Eugenics – Simple English Wikipedia, the free encyclopedia

Eugenics is a social and political philosophy. It tries to influence the way people choose to mate and raise children, with the aim of improving the human species.

Eugenics rests on some basic ideas. The first is that, in genetics, what is true of animals is also true of man. The characteristics of animals are passed on from one generation to the next in heredity, including mental characteristics. For example, the behaviour and mental characteristics of different breeds of dog differ, and all modern breeds are greatly changed from wolves.[1] The breeding and genetics of farm animals show that if the parents of the next generation are chosen, then that affects what offspring are born.

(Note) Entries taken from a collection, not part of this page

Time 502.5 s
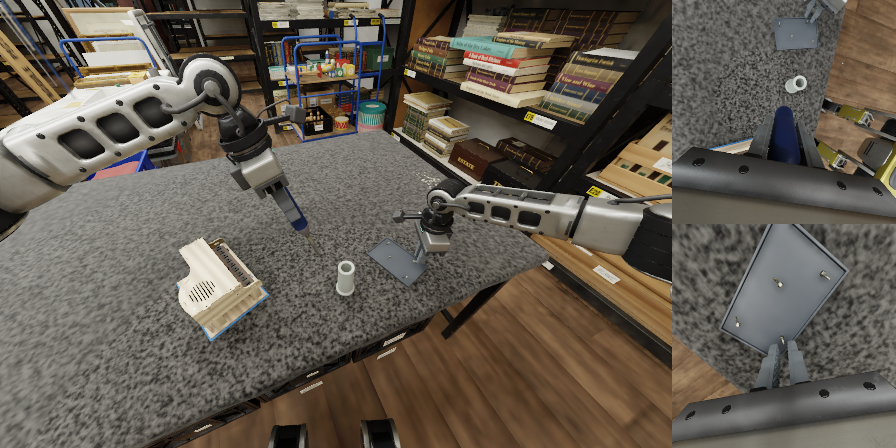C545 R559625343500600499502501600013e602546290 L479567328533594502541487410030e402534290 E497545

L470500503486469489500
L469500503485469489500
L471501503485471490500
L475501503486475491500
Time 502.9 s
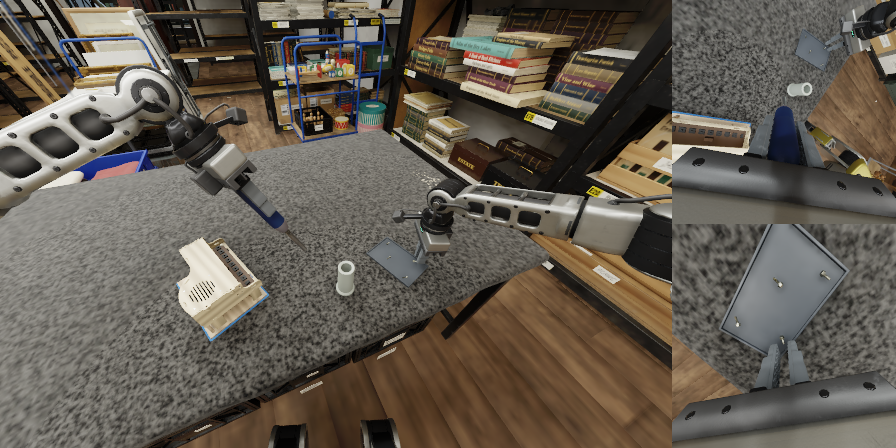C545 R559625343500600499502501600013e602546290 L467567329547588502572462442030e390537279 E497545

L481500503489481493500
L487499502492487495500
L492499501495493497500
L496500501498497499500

Negative eugenics aims to cut out traits that lead to suffering, by limiting people with the traits from reproducing. Positive eugenics aims to produce more healthy and intelligent humans, by persuading people with those traits to have more children.[2]p85 In the past, many ways were proposed for doing this, and even today eugenics means different things to different people. The idea of eugenics is controversial, because in the past it was sometimes used to justify discrimination and injustice against people who were thought to be genetically unhealthy or inferior.

Contents

Modern eugenics was first invented in 1865 by Sir Francis Galton, a British scientist who was the cousin of Charles Darwin.[3] Galton believed that intelligence and talent were hereditary and were passed from parent to their children. Based on this, he thought that people could be bred to be smarter, just like animals were bred to be larger or smaller. Galton thought the best way to do this was to learn more about heredity, and also to tell people that they should only marry people who were smart and strong. Galton chose the name "Eugenics" because it was very similar to the Greek for "well born".

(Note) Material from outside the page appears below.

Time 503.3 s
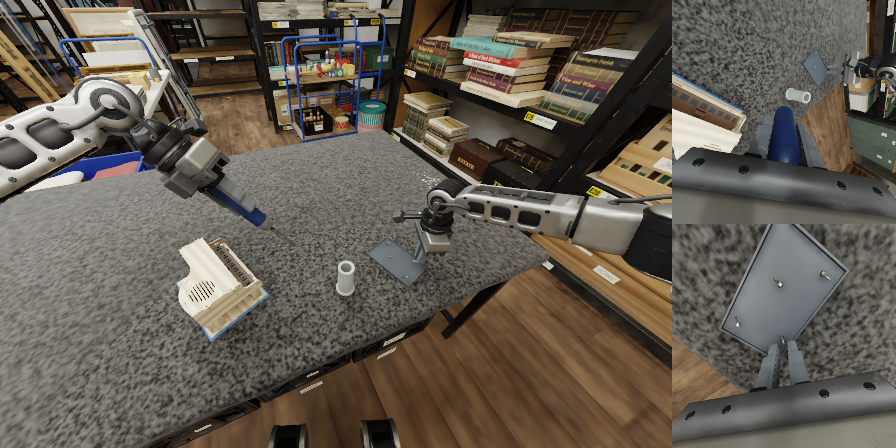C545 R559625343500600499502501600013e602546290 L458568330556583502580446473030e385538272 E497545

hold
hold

Galton developed the idea of eugenics throughout his life. He understood the two types of eugenics, positive and negative eugenics. One problem, which critics brought up, is the difficulty of agreeing on who is a healthy person, genetically speaking, and who is an inferior person. Obviously, opinions differ.

The rediscovery of the scientific work of Gregor Mendel in 1900 led to modern genetics, and an understanding of how heredity worked. Mendel himself experimented on peas, and found that many characteristics of the pea plants, such as their colour or their height, could be turned on and off through heredity like a switch. For example, his peas could be either yellow or green, one or the other.

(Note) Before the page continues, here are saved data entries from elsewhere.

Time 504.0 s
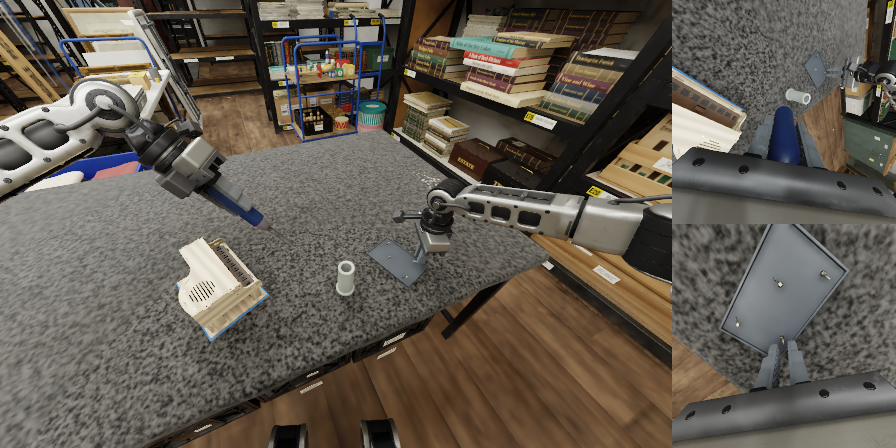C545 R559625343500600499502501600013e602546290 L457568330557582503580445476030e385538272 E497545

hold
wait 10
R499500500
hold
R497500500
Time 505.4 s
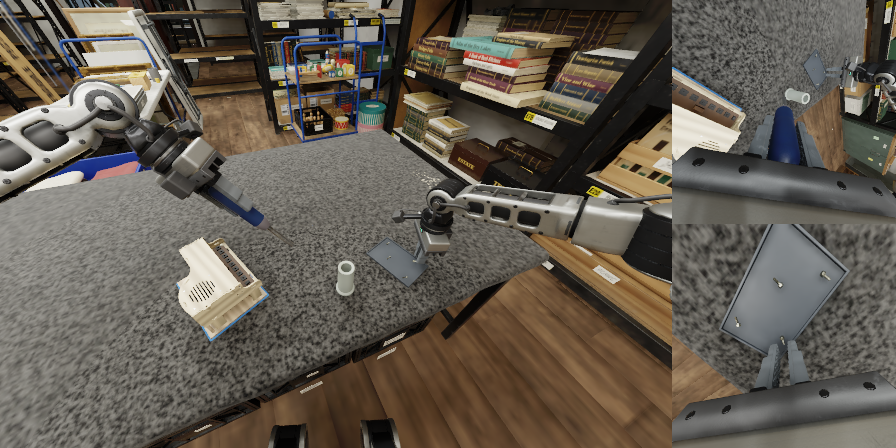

When applied to humans, people thought this meant that human characteristics, like being smart or not, could be influenced by heredity.

Another line of thought goes like this. During their evolution, humans were subject to natural selection like any other form of life. On average, healthy and intelligent people had a better chance of reproducing. In modern civilisation, however, it often seems that this process does not apply. Alfred Russel Wallace and Charles Darwin had discussed this very point, with concern.[2]p70 In countries where statistics were collected, those statistics showed that in many cases the poor had more children than the rich. Also, statistics showed that the total population of some great nations was declining.[2]p73 One startling piece of information was produced by research directed by Karl Pearson, the Galton Professor of Eugenics at University College London, and the founder of the Department of Applied Statistics. The finding was that half of each succeeding generation was produced by no more than a quarter of the previous generation, and that quarter was "disproportionately located amongst the dregs of society".[2]p74

The evolutionary biologist Julian Huxley was also a supporter of eugenics. He used this argument several times:

The American historian of science Garland Allen commented:"The agricultural analogy appears over and over again as it did in the writings of many American eugenicists".[4]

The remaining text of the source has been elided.